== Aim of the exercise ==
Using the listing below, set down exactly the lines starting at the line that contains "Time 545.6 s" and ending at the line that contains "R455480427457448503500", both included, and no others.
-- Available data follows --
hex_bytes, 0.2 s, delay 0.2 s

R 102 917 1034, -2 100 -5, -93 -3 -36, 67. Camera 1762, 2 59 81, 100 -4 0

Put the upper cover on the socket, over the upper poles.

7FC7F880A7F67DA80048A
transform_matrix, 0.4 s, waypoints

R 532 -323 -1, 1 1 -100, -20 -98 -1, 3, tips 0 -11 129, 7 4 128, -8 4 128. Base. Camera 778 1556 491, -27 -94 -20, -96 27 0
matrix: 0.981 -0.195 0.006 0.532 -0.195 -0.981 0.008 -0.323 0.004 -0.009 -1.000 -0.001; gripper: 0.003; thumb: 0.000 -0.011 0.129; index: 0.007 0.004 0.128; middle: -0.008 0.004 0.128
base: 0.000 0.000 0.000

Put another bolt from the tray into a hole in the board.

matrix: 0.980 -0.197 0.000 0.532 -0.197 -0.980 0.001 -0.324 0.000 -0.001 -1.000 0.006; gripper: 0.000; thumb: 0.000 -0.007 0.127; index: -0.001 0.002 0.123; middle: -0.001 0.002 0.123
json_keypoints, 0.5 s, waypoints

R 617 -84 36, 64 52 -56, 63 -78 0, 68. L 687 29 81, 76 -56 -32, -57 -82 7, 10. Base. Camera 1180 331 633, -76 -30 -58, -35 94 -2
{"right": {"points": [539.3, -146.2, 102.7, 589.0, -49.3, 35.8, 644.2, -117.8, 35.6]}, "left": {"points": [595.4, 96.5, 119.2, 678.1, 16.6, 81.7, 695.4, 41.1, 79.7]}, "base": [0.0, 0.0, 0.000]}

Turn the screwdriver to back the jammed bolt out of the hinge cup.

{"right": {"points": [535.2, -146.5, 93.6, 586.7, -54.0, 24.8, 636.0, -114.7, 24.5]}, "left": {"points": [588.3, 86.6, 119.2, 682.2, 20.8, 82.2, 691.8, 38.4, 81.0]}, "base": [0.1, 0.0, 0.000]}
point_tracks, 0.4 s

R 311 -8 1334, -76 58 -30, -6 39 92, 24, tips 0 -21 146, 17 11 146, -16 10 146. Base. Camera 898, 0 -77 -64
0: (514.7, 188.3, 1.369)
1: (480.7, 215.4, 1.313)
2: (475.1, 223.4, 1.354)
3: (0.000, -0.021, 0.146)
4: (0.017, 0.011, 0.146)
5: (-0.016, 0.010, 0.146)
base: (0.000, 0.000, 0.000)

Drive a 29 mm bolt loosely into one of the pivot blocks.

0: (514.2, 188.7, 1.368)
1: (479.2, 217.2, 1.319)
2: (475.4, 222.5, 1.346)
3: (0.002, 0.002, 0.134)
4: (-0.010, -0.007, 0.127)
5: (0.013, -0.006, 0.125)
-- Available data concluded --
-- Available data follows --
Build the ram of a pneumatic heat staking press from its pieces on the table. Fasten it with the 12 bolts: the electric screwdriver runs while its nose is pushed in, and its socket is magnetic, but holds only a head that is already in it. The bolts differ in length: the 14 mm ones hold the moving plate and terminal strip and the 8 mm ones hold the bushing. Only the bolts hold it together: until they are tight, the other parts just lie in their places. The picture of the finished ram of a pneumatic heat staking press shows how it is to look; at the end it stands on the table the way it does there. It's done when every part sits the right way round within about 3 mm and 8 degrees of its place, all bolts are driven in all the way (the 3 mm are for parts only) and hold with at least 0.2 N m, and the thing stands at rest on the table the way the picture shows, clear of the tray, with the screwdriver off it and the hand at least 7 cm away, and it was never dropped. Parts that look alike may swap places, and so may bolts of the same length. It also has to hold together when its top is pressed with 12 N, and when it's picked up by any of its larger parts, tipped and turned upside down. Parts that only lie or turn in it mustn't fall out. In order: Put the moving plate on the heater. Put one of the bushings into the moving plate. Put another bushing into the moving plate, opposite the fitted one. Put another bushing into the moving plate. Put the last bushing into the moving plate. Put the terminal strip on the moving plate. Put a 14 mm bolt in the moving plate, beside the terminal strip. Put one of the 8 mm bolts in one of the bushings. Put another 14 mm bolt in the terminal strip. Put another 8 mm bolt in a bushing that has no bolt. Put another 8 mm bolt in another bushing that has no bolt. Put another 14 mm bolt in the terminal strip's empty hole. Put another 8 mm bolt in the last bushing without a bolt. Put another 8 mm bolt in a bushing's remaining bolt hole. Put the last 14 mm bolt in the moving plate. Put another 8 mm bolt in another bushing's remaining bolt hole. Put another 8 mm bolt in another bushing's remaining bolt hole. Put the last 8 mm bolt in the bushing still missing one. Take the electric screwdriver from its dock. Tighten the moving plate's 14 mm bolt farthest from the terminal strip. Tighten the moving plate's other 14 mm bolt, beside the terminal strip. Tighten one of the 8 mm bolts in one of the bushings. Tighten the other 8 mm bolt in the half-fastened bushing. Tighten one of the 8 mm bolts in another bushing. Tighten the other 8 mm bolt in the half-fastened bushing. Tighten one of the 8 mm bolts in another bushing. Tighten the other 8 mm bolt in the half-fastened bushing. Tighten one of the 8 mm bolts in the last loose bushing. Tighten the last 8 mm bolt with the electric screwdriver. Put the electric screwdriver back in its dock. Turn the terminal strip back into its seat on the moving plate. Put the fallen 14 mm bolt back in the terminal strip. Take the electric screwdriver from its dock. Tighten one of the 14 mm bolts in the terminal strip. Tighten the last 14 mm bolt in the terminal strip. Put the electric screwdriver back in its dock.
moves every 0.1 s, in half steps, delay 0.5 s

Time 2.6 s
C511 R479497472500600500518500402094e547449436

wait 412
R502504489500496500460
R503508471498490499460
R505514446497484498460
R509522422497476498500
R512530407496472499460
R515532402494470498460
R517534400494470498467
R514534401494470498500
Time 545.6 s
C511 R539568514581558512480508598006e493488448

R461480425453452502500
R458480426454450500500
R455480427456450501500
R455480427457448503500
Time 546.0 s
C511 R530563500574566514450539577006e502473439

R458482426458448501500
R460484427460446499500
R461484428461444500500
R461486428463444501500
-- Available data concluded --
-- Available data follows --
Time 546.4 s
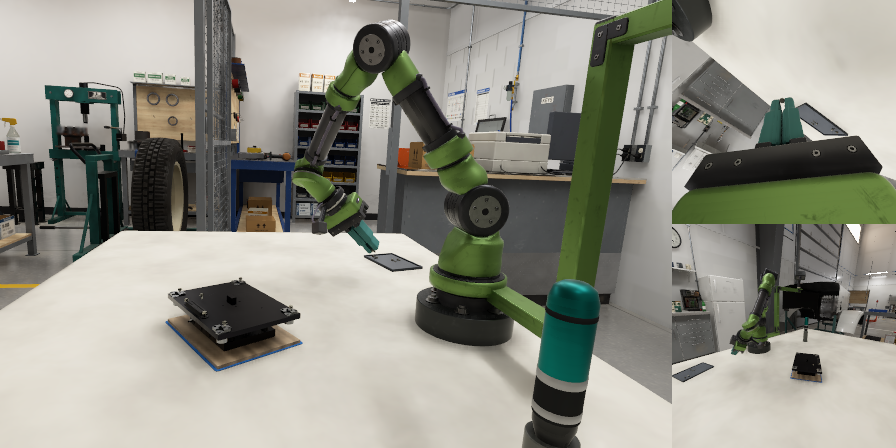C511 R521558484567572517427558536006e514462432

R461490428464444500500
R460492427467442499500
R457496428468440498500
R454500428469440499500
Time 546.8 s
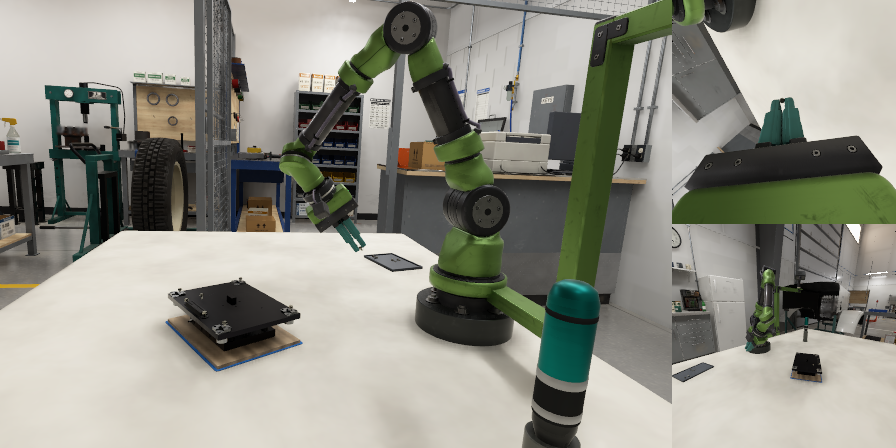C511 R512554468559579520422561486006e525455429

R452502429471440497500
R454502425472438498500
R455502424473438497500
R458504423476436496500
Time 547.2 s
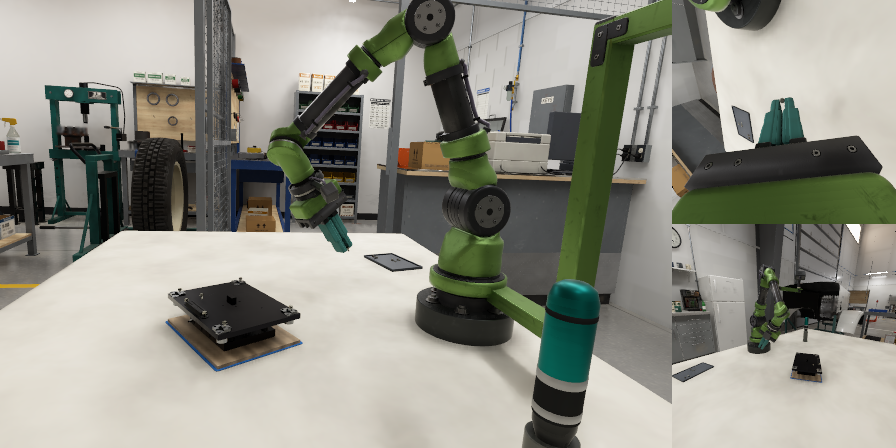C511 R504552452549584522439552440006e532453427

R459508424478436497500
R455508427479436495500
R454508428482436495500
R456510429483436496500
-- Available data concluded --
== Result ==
Time 545.6 s
C511 R539568514581558512480508598006e493488448

R461480425453452502500
R458480426454450500500
R455480427456450501500
R455480427457448503500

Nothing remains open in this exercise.